別掲 本願商標(色彩については原本参照。)
 
1 本願商標及び手続の経緯

 本願商標は、別掲のとおりの構成よりなり、第18類「かばん類,・・・、等」、第25類「ワイシャツ類,・・・、等」及び第35類「被服の小売又は卸売の業務において行われる顧客に対する便益の提供,かばん類及び袋物の小売又は卸売の業務において行われる顧客に対する便益の提供,・・・」(指定商品・役務の詳細は省略)を指定商品及び指定役務として、令和元年5月16日に登録出願されたものである。
 本願は、令和2年6月4日付けで拒絶理由の通知がされ、同年7月21日に意見書が提出されたが、同年11月16日付けで拒絶査定がされ、これに対して同3年2月24日に拒絶査定不服審判の請求がされたものである。


2 原査定の拒絶の理由(要旨)

 原査定は、「本願商標は、『Kamakura』の文字と『ShirtS』の文字を上下2段に横書きしてなるところ、その構成中『Kamakura』の文字は、神奈川県の市である『鎌倉』を、『ShirtS』の文字は、『シャツ』を直ちに理解させるから、本願商標は、全体として『鎌倉市のシャツ』といった意味合いを理解させるものである。そうすると、本願商標を、指定商品中、第25類『ワイシャツ類,被服』に使用しても、これに接する需要者は、鎌倉市で製造又は販売されるシャツであること、すなわち、商品の品質(産地、販売地)を認識するにとどまるといえるから、本願商標は、商品の産地、販売地を普通に用いられる方法で表示する標章のみからなるものである。したがって、本願商標は、商標法第3条第1項第3号に該当し、鎌倉市で製造又は販売されるシャツ以外の商品に使用するときは、鎌倉市で製造又は販売されるシャツであるかのように、商品の品質の誤認を生じさせるおそれがあるから、商標法第4条第1項第16号に該当する。また、・・・、本願商標を、この商標登録出願に係る指定役務中、『被服の小売又は卸売の業務において行われる顧客に対する便益の提供』に使用しても、これに接する需要者は、取扱商品が、鎌倉市で製造又は販売されるシャツであること、すなわち、取扱商品の品質(産地、販売地)を認識するにとどまり、何人かの業務に係る役務であることを認識することができないといえる。したがって、本願商標は、商標法第3条第1項第6号に該当し、本願商標を、鎌倉市で製造又は販売されるシャツ以外の商品の小売又は卸売の業務において行われる顧客に対する便益の提供に使用するときは、鎌倉市で製造又は販売されるシャツの小売又は卸売の業務において行われる顧客に対する便益の提供であるかのように、役務の質の誤認を生ずるおそれがあるから、商標法第4条第1項第16号に該当する。
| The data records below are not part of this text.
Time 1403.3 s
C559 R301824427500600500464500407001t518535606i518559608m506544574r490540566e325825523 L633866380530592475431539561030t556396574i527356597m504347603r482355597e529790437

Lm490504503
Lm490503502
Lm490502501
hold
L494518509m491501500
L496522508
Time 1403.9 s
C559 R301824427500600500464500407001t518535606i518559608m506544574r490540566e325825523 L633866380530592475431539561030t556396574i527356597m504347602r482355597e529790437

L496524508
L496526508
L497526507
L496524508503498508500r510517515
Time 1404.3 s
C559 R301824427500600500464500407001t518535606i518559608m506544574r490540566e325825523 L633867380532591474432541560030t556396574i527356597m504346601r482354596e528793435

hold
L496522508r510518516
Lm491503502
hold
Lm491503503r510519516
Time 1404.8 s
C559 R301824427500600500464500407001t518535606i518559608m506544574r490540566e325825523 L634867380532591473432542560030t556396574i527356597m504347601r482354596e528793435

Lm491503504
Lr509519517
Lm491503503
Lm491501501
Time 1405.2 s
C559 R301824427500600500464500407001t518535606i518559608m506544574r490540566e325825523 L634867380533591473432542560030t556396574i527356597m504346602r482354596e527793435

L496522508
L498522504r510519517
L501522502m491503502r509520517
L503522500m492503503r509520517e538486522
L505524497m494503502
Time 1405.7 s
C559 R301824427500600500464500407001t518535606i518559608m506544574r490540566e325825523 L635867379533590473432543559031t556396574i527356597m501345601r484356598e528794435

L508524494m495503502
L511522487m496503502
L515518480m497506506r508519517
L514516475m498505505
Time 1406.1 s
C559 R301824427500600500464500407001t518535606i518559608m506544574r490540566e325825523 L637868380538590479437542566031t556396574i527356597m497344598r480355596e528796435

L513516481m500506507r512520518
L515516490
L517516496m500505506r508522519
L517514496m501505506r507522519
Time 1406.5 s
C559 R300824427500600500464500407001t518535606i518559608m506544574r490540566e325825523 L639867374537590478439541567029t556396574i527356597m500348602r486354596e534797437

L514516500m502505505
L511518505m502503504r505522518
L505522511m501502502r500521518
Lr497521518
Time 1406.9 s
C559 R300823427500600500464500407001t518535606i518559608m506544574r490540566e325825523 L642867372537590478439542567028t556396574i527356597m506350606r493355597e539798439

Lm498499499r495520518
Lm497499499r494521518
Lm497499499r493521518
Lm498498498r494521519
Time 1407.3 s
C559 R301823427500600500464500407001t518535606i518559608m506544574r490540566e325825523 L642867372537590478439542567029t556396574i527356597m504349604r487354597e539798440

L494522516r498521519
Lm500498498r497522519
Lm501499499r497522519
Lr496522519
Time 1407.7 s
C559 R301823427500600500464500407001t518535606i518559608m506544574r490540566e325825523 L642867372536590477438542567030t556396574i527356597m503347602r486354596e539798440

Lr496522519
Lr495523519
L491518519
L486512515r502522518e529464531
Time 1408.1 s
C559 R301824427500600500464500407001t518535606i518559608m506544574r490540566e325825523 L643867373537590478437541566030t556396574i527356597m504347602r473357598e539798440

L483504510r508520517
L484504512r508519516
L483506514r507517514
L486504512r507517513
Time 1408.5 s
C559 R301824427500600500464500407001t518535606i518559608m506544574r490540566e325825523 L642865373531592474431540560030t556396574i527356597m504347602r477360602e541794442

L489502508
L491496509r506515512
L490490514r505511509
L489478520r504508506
さらに、本願商標は、これを出願人がその指定商品及び指定役務に使用した結果、需要者が何人かの業務に係る商品及び役務であることを認識することができるものとは認められないから、商標法第3条第2項の要件を満たさない。」旨認定、判断し、本願を拒絶したものである。


3 当審の判断

 本願商標は、別掲のとおり、「Kamakura」の欧文字と「ShirtS」の欧文字を二段に、やや左右にずらして表してなるところ、本願商標の構成中の「Kamakura」の文字は、「神奈川県南東部、相模湾に臨む市」(出典:広辞苑第七版)である「鎌倉」を、「ShirtS」の文字は、本願指定商品に含まれる「シャツ」を理解させるものである。
 ところで、「シャツ」という商品は、一般的には、その土地や地域に由来する原材料や製法を有する商品ではなく、海外を含め、あらゆる地域で製造、販売されているものであり、神奈川県鎌倉市において、「シャツ」が盛んに製造されているとか、「シャツ」の販売地として知られているとする事実は認められない。
 そうすると、原審説示のとおり、本願商標から「鎌倉市のシャツ」といった意味合いを理解させることがあるとしても、本願商標を、指定商品中、第25類「ワイシャツ類,被服」に使用した場合、これに接する需要者が、その商品が「鎌倉市で製造又は販売されるシャツ」であること、すなわち、商品の産地、販売地を認識するにとどまり、指定役務中、「被服の小売又は卸売の業務において行われる顧客に対する便益の提供」に使用した場合、これに接する需要者が、その取扱商品が「鎌倉市で製造又は販売されるシャツ」であること、すなわち、取扱商品の産地、販売地を認識するにとどまるとはいい難いものである。
 さらに、当審において職権をもって調査するも、本願の指定商品及び指定役務を取り扱う業界において、本願商標あるいはこれに類する文字が、商品の産地、販売地や、小売等役務の取扱商品の産地、販売地を表示するものとして、取引上普通に使用されていると認めるに足る事実は発見できなかった。
 また、本願商標は、別掲のとおり、セリフを持つ書体で、「ShirtS」の文字の末尾の「S」を大文字にして左右のバランスを取るように表されており、色彩も一色でまとまりよく一体的にデザインされているものである。
 そうすると、本願商標が、商標法第3条第2項の要件を具備するものであるか否かについて検討するまでもなく、本願商標は、むしろ、「Kamakura」の文字と「ShirtS」の文字とを結合させたところに意外性のある一種の造語よりなるものと判断するのが相当であり、その一体的なデザイン性も相まって、これをその指定商品及び指定役務に使用しても、自他商品及び自他役務の識別標識としての機能を果たし得るものといわざるを得ず、かつ、商品の品質及び役務の質の誤認を生じるおそれはないものというべきである。
 したがって、本願商標が商標法第3条第1項第3号及び同項第6号並びに同法第4条第1項第16号に該当するとして本願を拒絶した原査定は、取消しを免れない。
 その他、本願について拒絶の理由を発見しない。
 よって、結論のとおり審決する。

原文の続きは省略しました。